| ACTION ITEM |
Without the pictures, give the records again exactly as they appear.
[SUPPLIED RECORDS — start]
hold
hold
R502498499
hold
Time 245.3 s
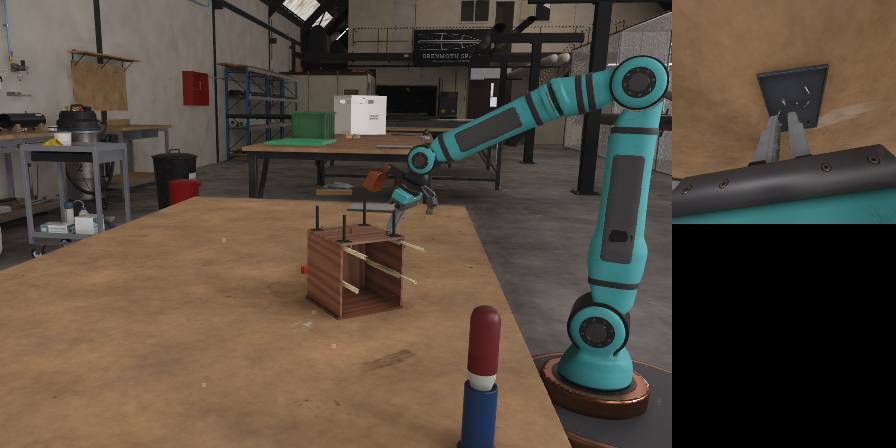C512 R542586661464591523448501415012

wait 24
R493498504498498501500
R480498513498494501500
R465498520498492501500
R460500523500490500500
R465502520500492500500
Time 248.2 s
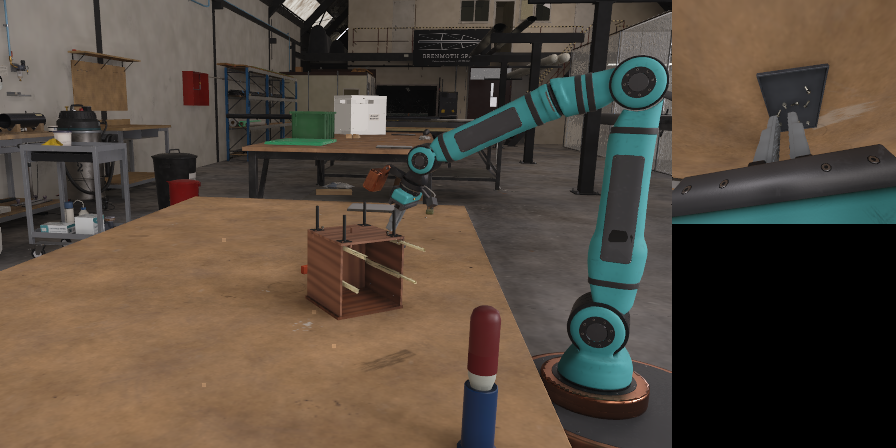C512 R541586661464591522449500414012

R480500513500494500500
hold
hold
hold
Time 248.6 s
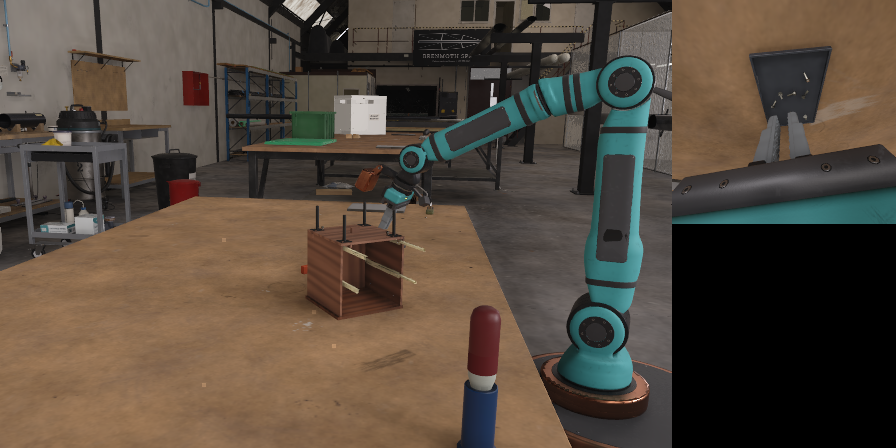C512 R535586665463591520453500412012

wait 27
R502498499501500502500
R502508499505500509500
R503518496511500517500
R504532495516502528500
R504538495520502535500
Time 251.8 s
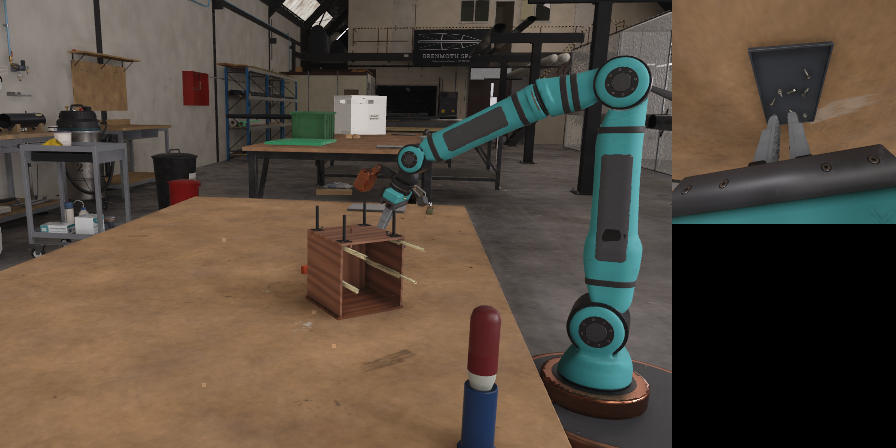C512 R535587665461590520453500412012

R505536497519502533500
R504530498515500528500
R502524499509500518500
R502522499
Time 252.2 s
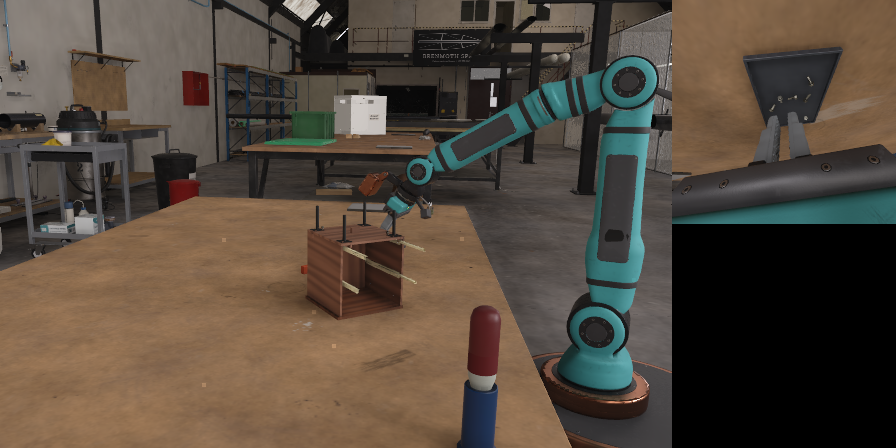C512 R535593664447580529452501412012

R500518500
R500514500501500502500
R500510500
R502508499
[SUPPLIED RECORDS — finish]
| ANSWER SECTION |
hold
hold
R502498499
hold
Time 245.3 s
C512 R542586661464591523448501415012

wait 24
R493498504498498501500
R480498513498494501500
R465498520498492501500
R460500523500490500500
R465502520500492500500
Time 248.2 s
C512 R541586661464591522449500414012

R480500513500494500500
hold
hold
hold
Time 248.6 s
C512 R535586665463591520453500412012

wait 27
R502498499501500502500
R502508499505500509500
R503518496511500517500
R504532495516502528500
R504538495520502535500
Time 251.8 s
C512 R535587665461590520453500412012

R505536497519502533500
R504530498515500528500
R502524499509500518500
R502522499
Time 252.2 s
C512 R535593664447580529452501412012

R500518500
R500514500501500502500
R500510500
R502508499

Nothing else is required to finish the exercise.